Rui-Yang Zhang - [Derivation Scribbles] Fourier Transform and FFT

The Fourier transform provides a way to represent signals, functions, or processes in terms of their frequency components, revealing the oscillatory structure underlying time-domain phenomena. Formally, the Fourier framework rests on the idea that complex exponentials \(e^{2\pi i f t}\) form an orthogonal basis for many function spaces. By expanding signals in this basis, we can analyse, filter, and reconstruct them in the frequency domain.

Fourier Transform

Continuous-Time Fourier Transform

For a continuous-time signal \(x(t)\), the Fourier Transform (FT) \(X(\omega)\) and its inverse are defined as

\[ X(\omega) = \int_{-\infty}^{\infty} x(t) e^{-2\pi i f t} dt, \qquad x(t) = \int_{-\infty}^{\infty} X(\omega) e^{2\pi i f t} d\omega. \]

The transform exists if one of the following holds:

\(x(t) \in L^1(\mathbb{R})\): absolutely integrable; \(X(\omega)\) is continuous and bounded.
\(x(t) \in L^2(\mathbb{R})\): square-integrable; \(X(\omega)\) exists in the mean-square sense, with Parseval’s identity
\[ \int |x(t)|^2 dt = \int |X(\omega)|^2 d\omega. \]
\(x(t)\) is a tempered distribution (e.g. periodic, impulses), defined via generalized functions.

Discrete-Time Fourier Transform

For a discrete-time sequence \(x[n]\), \[ X(\omega) = \sum_{n=-\infty}^{\infty} x[n] e^{-i\omega n}, \qquad \omega \in [-\pi, \pi). \] This transform is periodic in frequency with period \(2\pi\).

Stochastic Processes

If \(X(t)\) (or \(X[n]\)) is a wide-sense stationary (WSS) process, its autocorrelation function

\[ R_X(\tau) = \mathbb{E}[X(t) X(t+\tau)] \]

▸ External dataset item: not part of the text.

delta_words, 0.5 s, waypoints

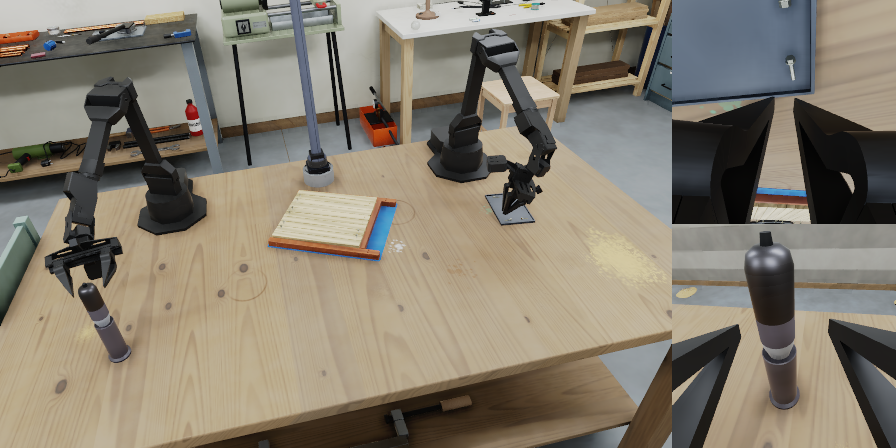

defines a power spectral density (PSD) via the Wiener–Khinchin theorem:

\[ S_X(f) = \int_{-\infty}^{\infty} R_X(\tau) e^{-2\pi i f \tau} \, d\tau. \]

The PSD gives the expected power per unit frequency.

The Four Scenarios

The Fourier framework applies to deterministic and stochastic, continuous and discrete systems. Below summarises the four canonical cases and their mathematical conditions.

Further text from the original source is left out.